You might prefer to connect to only a single FastConnect location because of cost concerns, or if the region has only a single FastConnect location. In that case, create two physical connections and ensure each goes to a different Oracle router in that FastConnect location. You can do this in the Oracle Console when you set up the second physical connection. You can specify the proximity of that connection to other FastConnect connections in that location. For example, the following image shows how to request that your second physical connection (which is a Used with Oracle Cloud Infrastructure FastConnect, specifically if you're using a third-party provider or colocated with Oracle in a FastConnect location. A cross-connect group is a link aggregation group (LAG) that contains at least one cross-connect.) is created on a different router than your first connection in that FastConnect location (called MyConnection-1).

This image shows the router proximity information in the Console.

You must scale the bandwidth of both physical connections evenly, and by using a cross-connect group (LAG) for each connection. Imagine that you have two individual 10-Gbps cross-connects in a single FastConnect location (each to a different Oracle router for redundancy and diversity). If you need to have 20-Gpbs bandwidth at a given time, you must ensure that each of your physical connections consists of a cross-connect group (LAG) to contain the cross-connect. Then you need to add another 10-Gbps cross-connect to each LAG, so that each redundant physical connection has two 10-Gbps cross-connects. FastConnect currently does not support equal-cost multi-path routing (ECMP).

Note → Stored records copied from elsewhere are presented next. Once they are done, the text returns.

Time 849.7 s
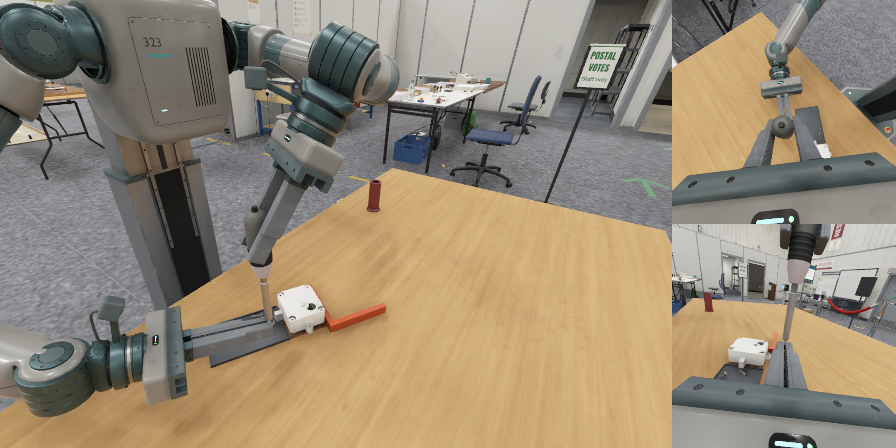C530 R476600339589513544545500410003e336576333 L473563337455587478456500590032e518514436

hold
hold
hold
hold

If you're working in a region that has only a single FastConnect location, you might also want location diversity. To achieve that, repeat your setup in a second FastConnect location in a nearby region. Notice that you must also have a duplicate setup of your Oracle cloud resources in that second region, as shown in the following diagram.

This image shows a colocation setup to two different regions.

VPN Connect as Backup for FastConnect

Oracle recommends using VPN Connect as a backup for your FastConnect connection. If you do, ensure that the VPN Connect tunnels are configured to use BGP routing. Within your existing network, manipulate the routing to prefer routes learned through FastConnect over routes learned through VPN Connect. For example, use AS_Path Prepend to influence egress traffic from Oracle, and use local preference to influence egress traffic from your network.

The following diagram shows a setup with redundant FastConnect virtual circuits and redundant VPN Connect tunnels.

This image shows FastConnect with VPN Connect as backup.